Keyword searches are still the preferred method of the legal profession to locate electronically stored information (ESI) in an investigation. But, while it is still the predominant methodology used by attorneys, it has significant drawbacks.
One academic study conducted by Blair and Maron demonstrated that keyword searches can miss up to 80 per cent of relevant evidence in a case. The 2009 TREC Legal Track study demonstrated that keyword searches have a recall ratio of less than four per cent. In other words, keyword searches missed up to 96 per cent of relevant documents.
Legal professionals dealing with large volumes of ESI need to consider other tools to locate relevant evidence. The most promising tool available to locate ESI is predictive coding.
How Predictive Coding Works
Predictive coding involves a partnership between humans and technology. An expert on the case will code a set of documents as responsive or non-responsive. The technology will learn from the human expert and will develop an implicit set of rules to apply to the document set.
The technology uses words and phrases from the responsive and non-responsive documents to develop models that can be used to predict which documents in the next random set are likely to be classified by the expert as responsive. The expert will continue to interact with the technology until the technology learns to appropriately code documents as responsive or non-responsive.
The use of predictive coding allows for millions of documents to be reviewed in a much shorter period of time compared to pure human review of all of the documents or keyword searches.
Who is Involved
Predictive coding is not the case of technology replacing humans.

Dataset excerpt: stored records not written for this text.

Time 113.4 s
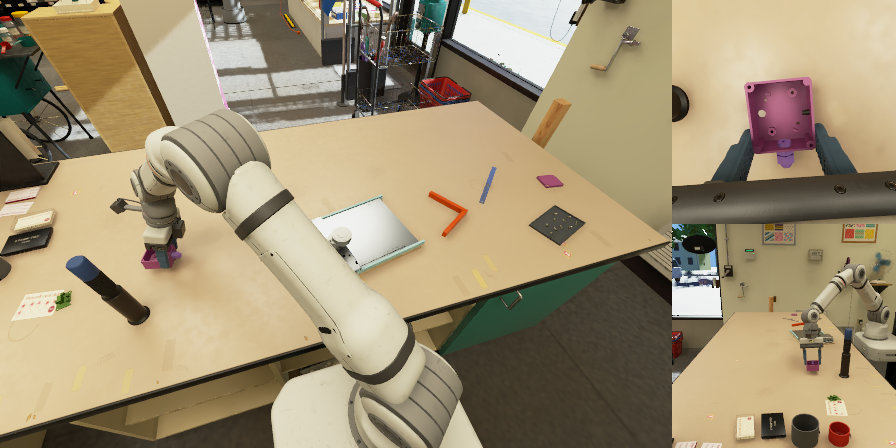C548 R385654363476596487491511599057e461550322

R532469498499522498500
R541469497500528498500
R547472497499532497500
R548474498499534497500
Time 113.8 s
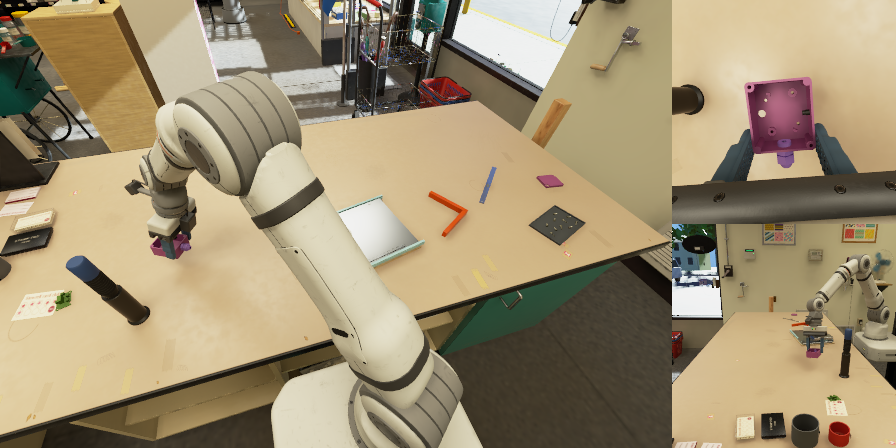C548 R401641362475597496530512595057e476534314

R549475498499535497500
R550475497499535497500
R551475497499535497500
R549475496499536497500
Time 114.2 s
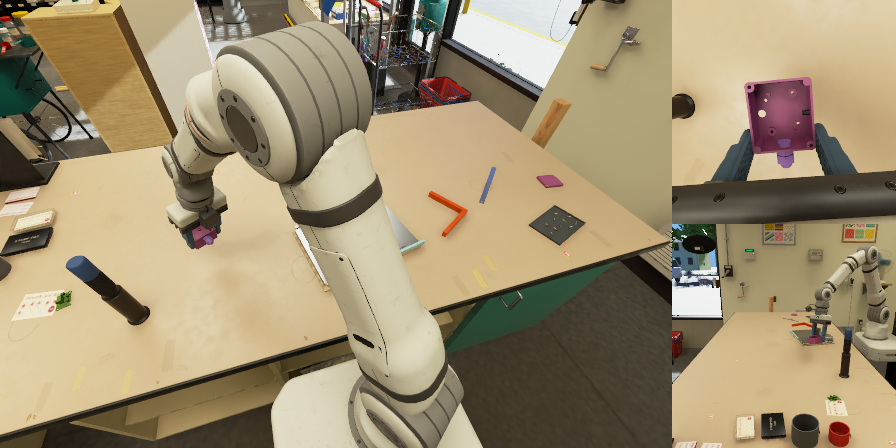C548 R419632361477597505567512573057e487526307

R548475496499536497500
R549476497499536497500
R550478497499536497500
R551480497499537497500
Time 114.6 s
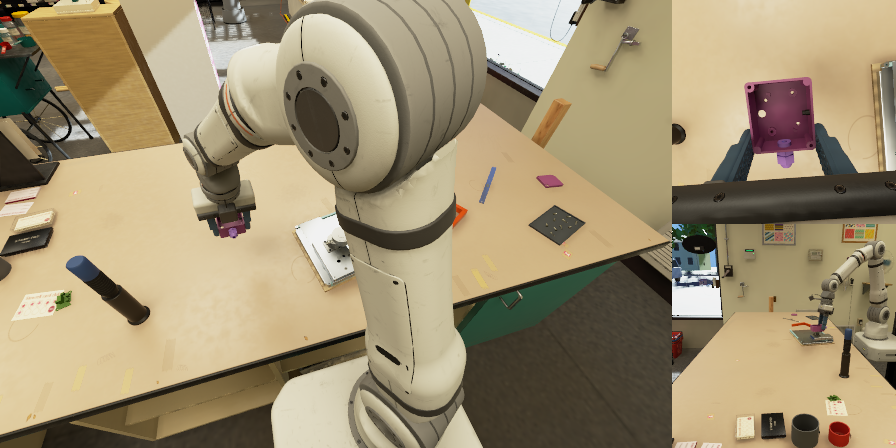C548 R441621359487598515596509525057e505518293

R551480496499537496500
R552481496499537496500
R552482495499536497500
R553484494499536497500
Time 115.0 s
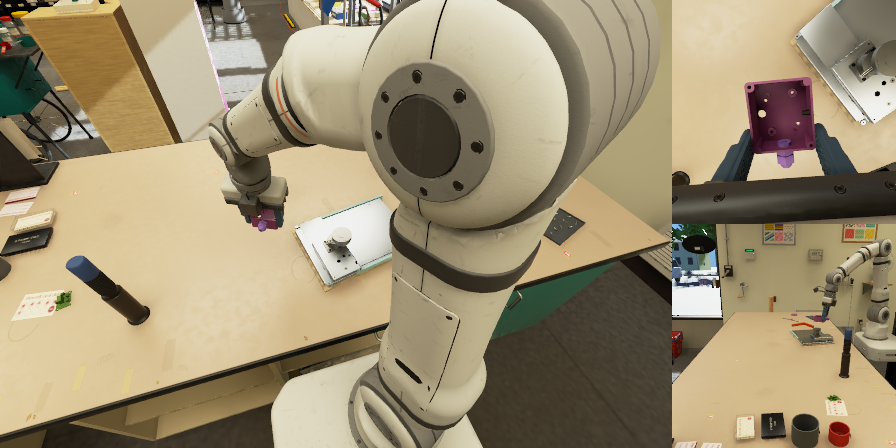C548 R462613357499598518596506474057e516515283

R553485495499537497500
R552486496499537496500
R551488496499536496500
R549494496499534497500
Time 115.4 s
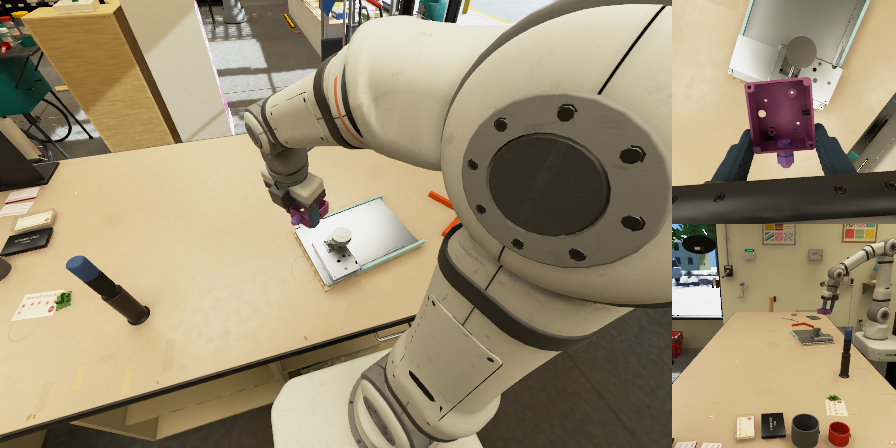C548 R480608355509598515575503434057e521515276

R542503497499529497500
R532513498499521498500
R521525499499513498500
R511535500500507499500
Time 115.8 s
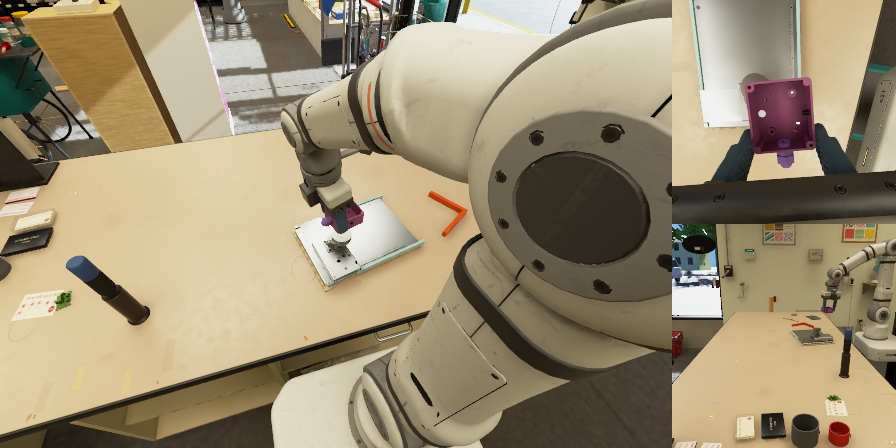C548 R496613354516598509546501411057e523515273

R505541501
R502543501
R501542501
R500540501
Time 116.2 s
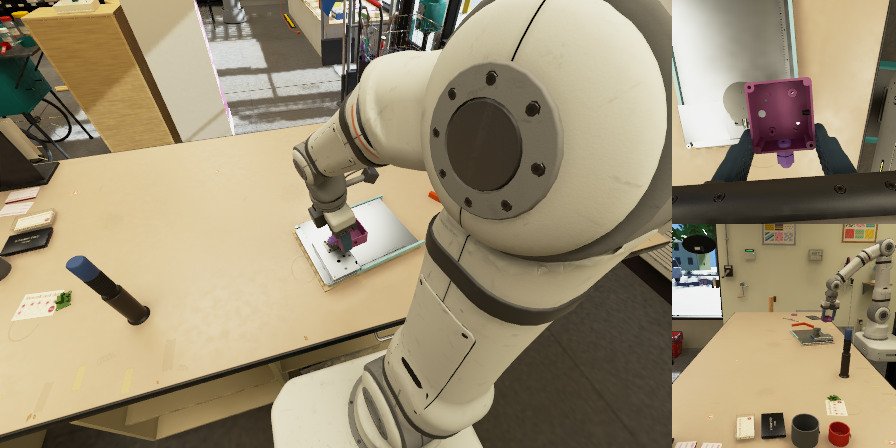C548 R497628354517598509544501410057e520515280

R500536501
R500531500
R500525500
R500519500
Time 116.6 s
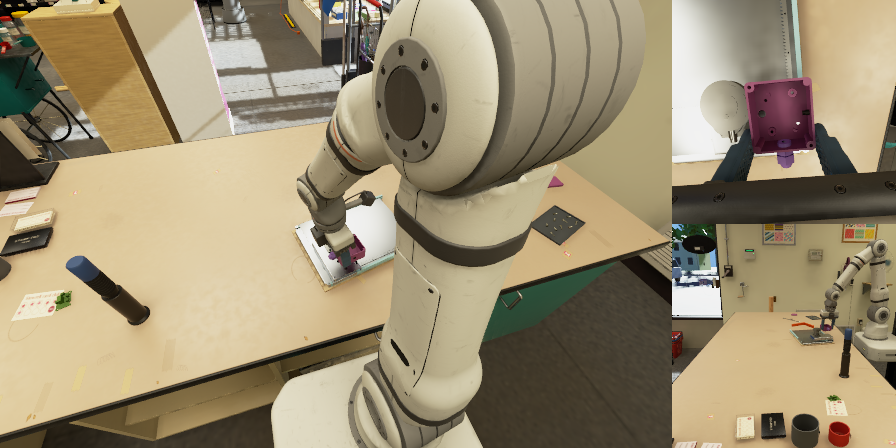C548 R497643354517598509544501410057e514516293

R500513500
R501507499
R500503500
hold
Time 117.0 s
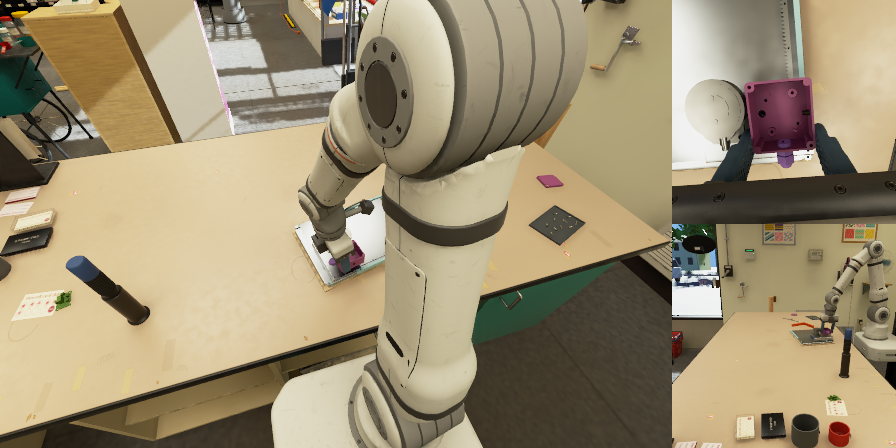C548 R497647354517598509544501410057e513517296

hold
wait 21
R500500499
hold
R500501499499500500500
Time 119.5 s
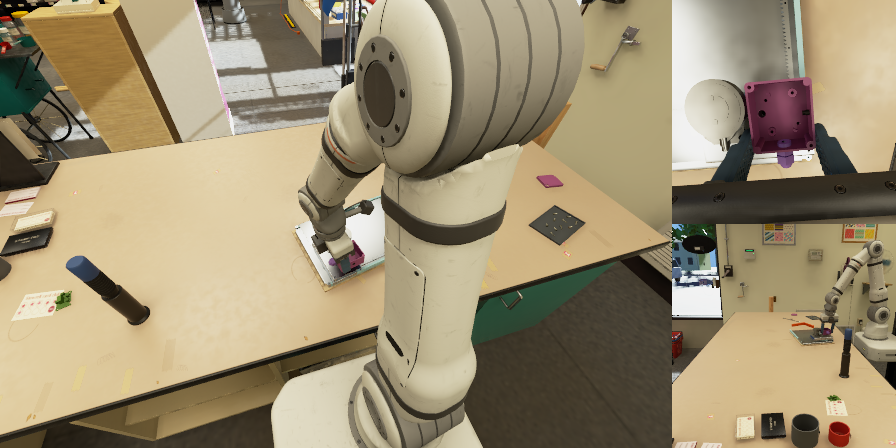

The armies of lawyers and paralegals used in the past to review ESI will be replaced with educated e-discovery professionals and subject matter experts.
- The subject matter expert will review documents for responsiveness and non-responsiveness.
- E-discovery counsel will work to cull down the ESI to a manageable amount by identifying the timeframe for the ESI and the key custodians to the litigation.
- E-discovery counsel will also negotiate quality control measures with opposing counsel, educate opposing counsel regarding predictive coding if counsel is unfamiliar with the technology, and educate the court regarding the technology and methodology in the event there is a conflict regarding the predictive coding protocol.
Key Advantages
Predictive coding has a number of key advantages over keyword searches or pure human review.
- Human review of every document in a data set can be incredibly expensive when there are millions of documents at issue in the case.
- Human reviewers are prone to commit error when reviewing thousands of documents on a daily basis.
- At best, human review may uncover 60 per cent of documents relevant to the litigation. Keyword searches may uncover only 20-25 per cent of the relevant documents. In contrast, a properly designed predictive coding protocol can uncover 70 per cent or more of the relevant documents at only a fraction of the cost of human review or keyword searches.
- Predictive coding allows counsel to learn the facts of the case at a much earlier stage. Rather than spending months culling documents to discover the relevant facts, predictive coding can empower counsel to learn the facts of the case in a matter of days or weeks. Thus, predictive coding can reduce litigation costs while allowing for an earlier case assessment.
Because of limitations and drawbacks of keyword searches and human review, a lawyer dealing with an ESI intensive case needs to consider employing predictive coding.